Plus d’un mois après la livraison de 30 000 tonnes de carburant offertes par la Russie, la gestion des fonds générés par cette cargaison suscite des interrogations en République centrafricaine. Ce don d’une valeur de plus de 36 millions de litres de carburant a été acheminé via le port de Limbé, au Cameroun, avant de rejoindre la RCA. Si cette aide est vue comme une bouffée d’oxygène pour l’économie centrafricaine, l’opacité qui entoure l’utilisation des revenus issus de sa vente alimente de vives préoccupations, notamment parmi la société civile et l’opposition.
Les critiques se multiplient, notamment de la part de l’opposition et de certains acteurs de la société civile, qui pointent du doigt l’absence de transparence dans la gestion des recettes générées par la vente du carburant. Martin Ziguélé, porte-parole du Bloc Républicain pour la Défense de la Constitution (BRDC), dénonce le manque de clarté et appelle à l’intégration des revenus de cette vente dans les opérations financières de l’État. Selon lui, les fonds devraient être utilisés pour réduire l’endettement de l’État et alléger la trésorerie publique, qui dépend actuellement de prêts à des taux prohibitifs.
La Centrafrique, un pays enclavé, souffre depuis plusieurs années d’une grave crise économique exacerbée par des conflits internes et des difficultés d’approvisionnement. Le carburant, essentiel pour le fonctionnement de l’économie, représente une part importante des importations du pays. La Russie, en offrant cette cargaison, cherchait à renforcer ses liens avec la Centrafrique, un partenaire stratégique en Afrique centrale, tout en contribuant à la stabilisation économique du pays.
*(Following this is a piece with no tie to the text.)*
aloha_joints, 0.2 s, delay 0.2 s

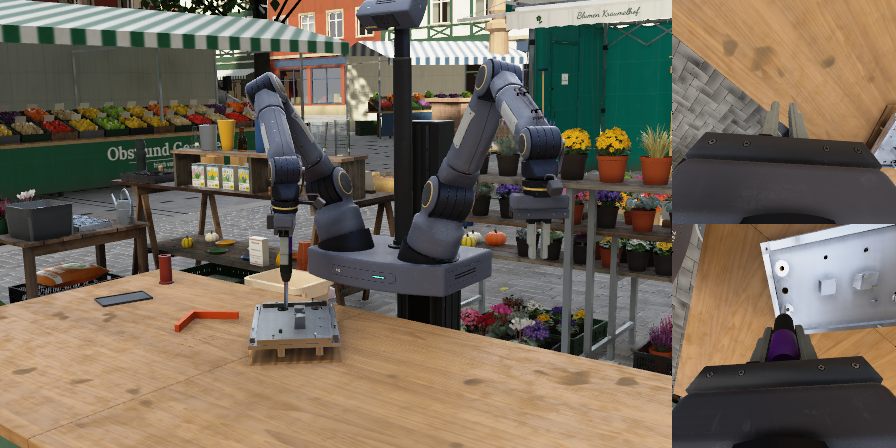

Toutefois, dans un contexte où la gestion des ressources publiques est souvent mise en question, l’origine de cette aide soulève des interrogations sur la destination finale des fonds.
Si la vente du carburant russe pourrait apporter un soulagement temporaire aux finances publiques, l’absence de garanties sur sa gestion effective pourrait compromettre ses effets bénéfiques. Le ministre des Finances, Hervé Ndoba, a assuré que la gestion de cette cargaison serait discutée devant l’Assemblée nationale en avril prochain, lors de la révision du budget. Il promet également que les ressources provenant de ce don seront intégrées dans la nouvelle loi des finances, avec une transparence accrue. Reste à savoir si cette promesse saura apaiser les inquiétudes de la population et des acteurs politiques.
La société civile, pour sa part, réclame la vente intégrale du carburant en Centrafrique et la stabilisation des prix, qui ont déjà augmenté de près de 80 % depuis janvier 2023. Dans un contexte de hausse des coûts de la vie, la stabilité des prix du carburant est cruciale pour les Centrafricains, qui souffrent de l’impact direct sur leur quotidien. Les membres de la société civile insistent sur l’importance d’une gestion transparente et de la mise en place de mécanismes de contrôle pour éviter toute appropriation frauduleuse des ressources issues de ce don.
Le gouvernement centrafricain se trouve donc face à un défi majeur : celui de rassurer ses citoyens et ses partenaires sur la gestion des ressources publiques. La transparence dans la gestion des dons et des aides internationales reste un sujet de tension, non seulement en Centrafrique, mais aussi dans de nombreux pays africains confrontés à des situations similaires. La capacité des autorités à dissiper les doutes qui planent autour de ce carburant russe sera déterminante pour la confiance de la population envers les institutions de l’État et la stabilité économique du pays.